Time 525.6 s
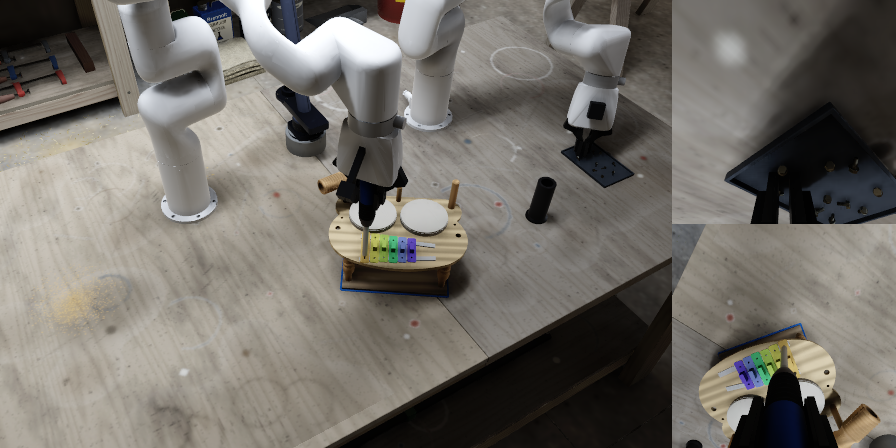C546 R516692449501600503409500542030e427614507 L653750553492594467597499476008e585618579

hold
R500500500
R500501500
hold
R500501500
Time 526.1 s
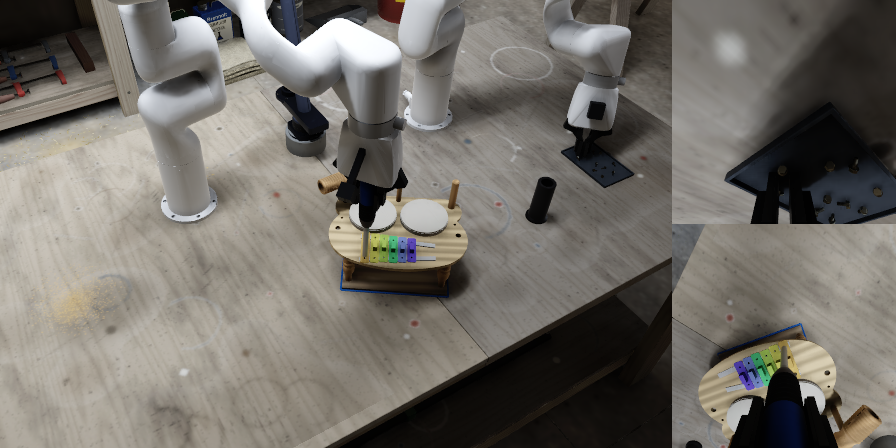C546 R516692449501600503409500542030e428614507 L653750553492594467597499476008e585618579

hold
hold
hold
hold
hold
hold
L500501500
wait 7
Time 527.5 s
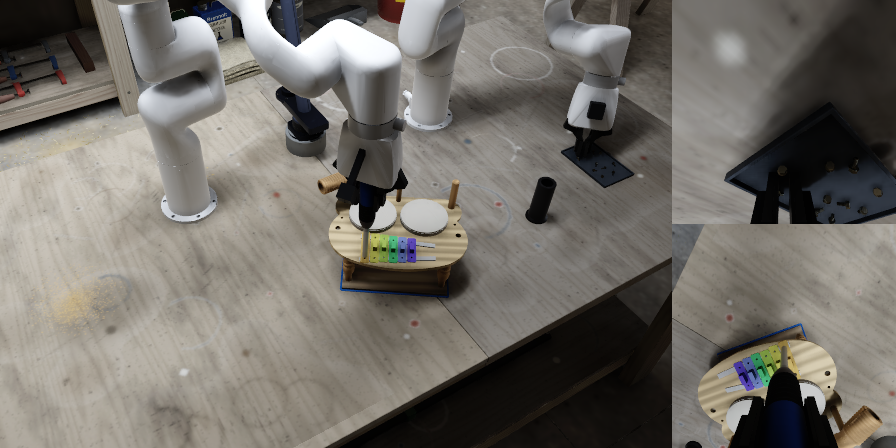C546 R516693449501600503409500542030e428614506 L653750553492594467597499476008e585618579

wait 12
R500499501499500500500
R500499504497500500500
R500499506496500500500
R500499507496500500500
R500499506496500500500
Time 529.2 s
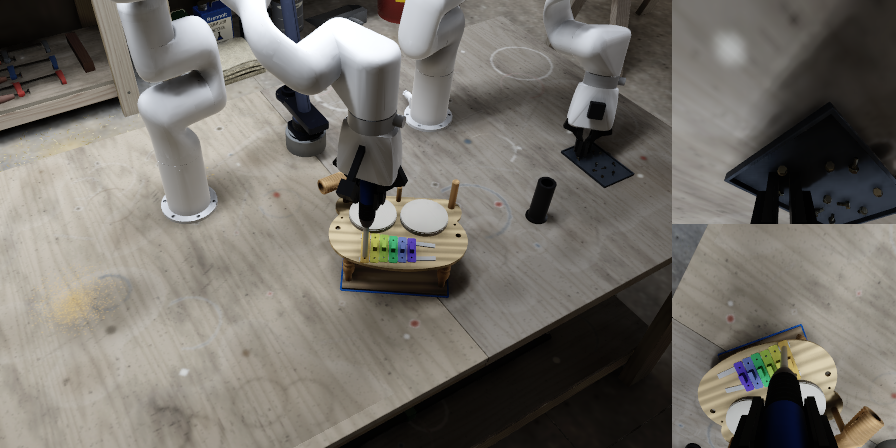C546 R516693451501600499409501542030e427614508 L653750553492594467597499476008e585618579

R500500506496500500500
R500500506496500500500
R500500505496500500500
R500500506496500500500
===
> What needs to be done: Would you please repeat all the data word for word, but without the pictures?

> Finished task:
Time 525.6 s
C546 R516692449501600503409500542030e427614507 L653750553492594467597499476008e585618579

hold
R500500500
R500501500
hold
R500501500
Time 526.1 s
C546 R516692449501600503409500542030e428614507 L653750553492594467597499476008e585618579

hold
hold
hold
hold
hold
hold
L500501500
wait 7
Time 527.5 s
C546 R516693449501600503409500542030e428614506 L653750553492594467597499476008e585618579

wait 12
R500499501499500500500
R500499504497500500500
R500499506496500500500
R500499507496500500500
R500499506496500500500
Time 529.2 s
C546 R516693451501600499409501542030e427614508 L653750553492594467597499476008e585618579

R500500506496500500500
R500500506496500500500
R500500505496500500500
R500500506496500500500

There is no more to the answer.